In both tasks, the procedure of a single trial was identical, and any given trial represented an object reward discrimination between two clipart objects. At the start of a trial, two stimuli were displayed on the left and right of the screen, on the vertical midline, and equidistant from the center point. Any such pair of stimuli constituted a problem, in which one image was rewarded and one was not rewarded. The left–right position of these stimuli was determined at random for each trial. The monkey made a choice by touching the screen within the 128 × 128 pixel area of one of the stimuli. A correct response elicited immediate visual feedback, comprising the presentation of just the rewarded stimulus on the screen for 1 s, as well as an immediate reward pellet or, if the response was the final correct response of a session, the large food reward (see apparatus above). An incorrect response elicited no feedback, and the screen was immediately blanked of stimuli. No reward pellet was dispensed. Trials were separated by an intertrial interval of 5 s after a correct choice and 10 s after an incorrect choice. Any touch to the screen during this intertrial interval reset the interval.
Experiment 1.
Throughout the experiment, discriminations were learned concurrently in sets of 10 problems. Each presentation of the 10 problems comprised a block of trials in which each of the problems was presented exactly once in an order that was randomized for each new block. A session of training consisted of 20 of these blocks and hence 200 trials. If the 200th trial was a correct response, then it opened the lunchbox revealing the large food reward. If the 200th response was incorrect, however, additional trials were presented, and the lunchbox was opened after the next correct response. Thus, the monkey only ever received the large food reward after a correct response. Monkeys continued daily sessions at one stage of training until a criterion of 90% correct choices within a session was reached, with an additional criterion that each monkey must perform a minimum of two sessions at each stage of training. The day after reaching criterion at a stage, the monkey began training on the next stage.

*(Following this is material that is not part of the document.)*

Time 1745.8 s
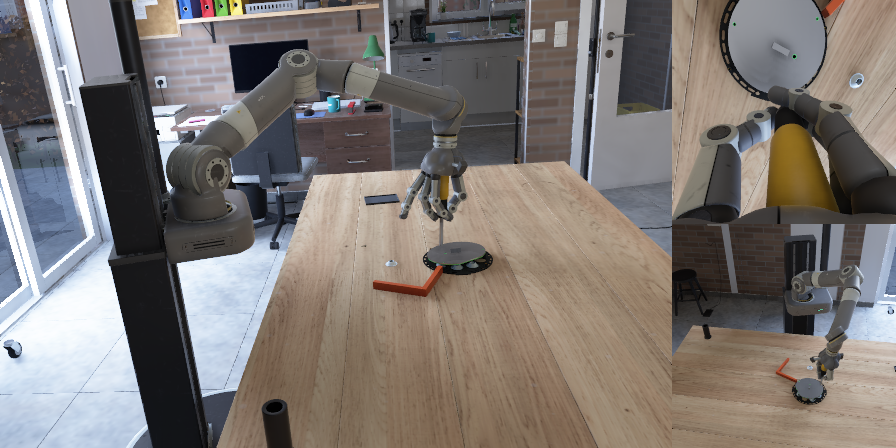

The experiment consisted of three stages of training. In each stage of training, the same 20 stimuli were used, used in the same 10 pairs that constituted the 10 trials in a block. The first stage was the acquisition stage (stage A), in which monkeys learned the correct responses in the 10 pairs of stimuli to criterion. The second stage was the first reversal stage (stage R1), and, at this stage, the trials consisted of the same 10 pairs of stimuli. Five of the pairs, however, had the opposite reward contingencies to the acquisition stage, in that the object that had been rewarded previously was not, whereas the previously unrewarded object was now rewarded. These trials were termed the reversed trials. The remaining five pairs retained the same contingencies as before and were termed the nonreversed trials. This ensured that no consistent rule could be applied to all of the problems with regards to reversal of reward contingencies. The reversed and nonreversed trials remained randomly ordered within each block. In a second reversal stage (stage R2), the five pairs that were nonreversed in stage R1 now had their reward contingencies reversed in a similar manner to other stimuli in stage R1, to become reversed trials in this stage. The five pairs that were reversed in stage R1 retained their reward contingencies between stages R1 and R2 and hence were nonreversed at stage R2. As such, in both stages R1 and R2, monkeys were responding to a set of 10 problems in which five had their reward contingencies reversed relative to the previous stage, and five were the same as the previous stage. Because of the pseudorandomization of the trials within each block, there was no way of knowing in advance which problems were reversed and which were not. Once the monkeys had performed stage R2 to criterion, the experiment was completed. Figure 2a gives examples of stimuli and their changing reward contingencies in the task.
Experiment 2.
Within each session, monkeys repeatedly received the same trial, with the same two stimuli (Fig. 2b) and the same reward contingencies. Monkeys had to select the rewarded object. There were three possible criteria for completion of the session. First, the monkey could make 30 consecutive correct responses. In this case, the last of these 30 responses opened the lunchbox revealing the large food reward. Second, the monkey could attain a total of 80 rewards within the session. In this case, the 80th correct response opened the lunchbox. In either of these two cases, the monkey was deemed to have reached criterion in that session. If the monkey did not reach criterion in the session, then he would work until he had performed 100 trials in total. At this point, the next correct response would open the lunchbox, the session would end, and criterion would not have been reached.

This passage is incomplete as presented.